By far the most impressive part of Falcon is the fact that Zdan not only wrote, played, and produced the entire album, but she engineered it by herself, too. After years of producing songs for other artists, she decided to finally attend an audio engineering class at night to fill in her formal educational gaps. During two-hour windows while her baby napped, Zdan recorded these songs in her tiny laundry room, laying down multiple takes, with new equipment she bought for the occasion. You would never be able to tell. Each track is unbelievably massive, and songs like “Everyone Wants” and “Canceleer” sound like they were recorded in top-tier studios. Zdan’s soundscapes draw out the subtle details of her instruments and melodies, almost akin to how a professional photographer can accurately capture the jaw-dropping beauty of nature.
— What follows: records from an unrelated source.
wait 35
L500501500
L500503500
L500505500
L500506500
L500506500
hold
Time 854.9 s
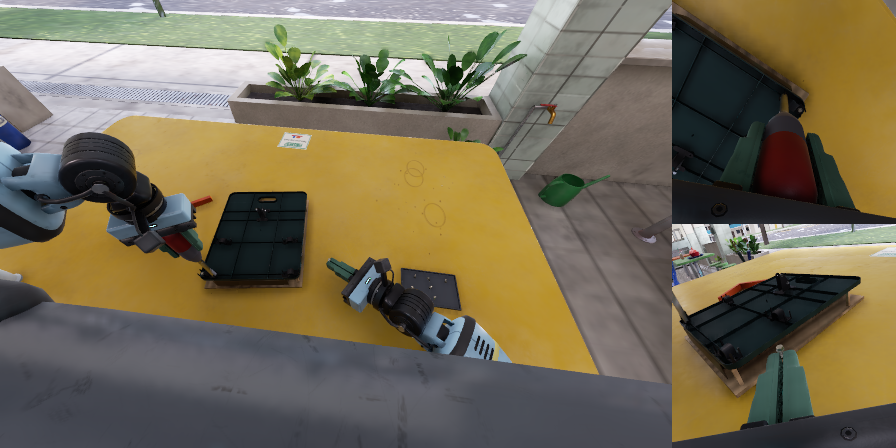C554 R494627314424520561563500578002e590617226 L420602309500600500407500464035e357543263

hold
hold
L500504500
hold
“Too many times as women in the industry, we won’t call ourselves what we are until we are overqualified to do so. A dude who has 50% of the experience will say what he is, no problem,” she says. “I’m making a specific effort to say, ‘Yes, I am all of these things.’ I may not have formal training on large consoles in huge studios, but I made all of these songs sound the exact way I wanted them to sound in real time with limited tools. I didn’t just self-produce a record. I am an engineer.”
It’s not the hardship that Falcon blossomed from that sticks with you after listening to the album, but rather the unique liberation of disclosure it provides. That’s part of the reason why Zdan chose to name it Falcon in the first place. After flirting with the idea of calling it life/death/life, a reference to the cyclical nature of her experiences, Zdan instead took note of the symbolism surrounding her. While grappling with her miscarriage, she experienced a vision of a spirit floating up to the sky on a falcon’s wing. Shortly afterwards, she started to see a falcon fly throughout her neighborhood. Then, the week before her daughter was born, that falcon returned to perch on her property. The bird felt like an obvious icon for what her album stood for: strength despite size, gentle tenacity, and an ability to soar through the roughest weather. Listening to Falcon, those themes of perseverance and understated courage not only come through, but are so effective that it feels like you’re sitting there next to Zdan while she plays the album, recognizing those very traits within yourself and becoming part of a community that refuses to stay silent. “This album is a victory to overcoming almost every obstacle that can be thrown at a woman, mother, and musician,” she says, “and coming out on the other side intact and better for it.”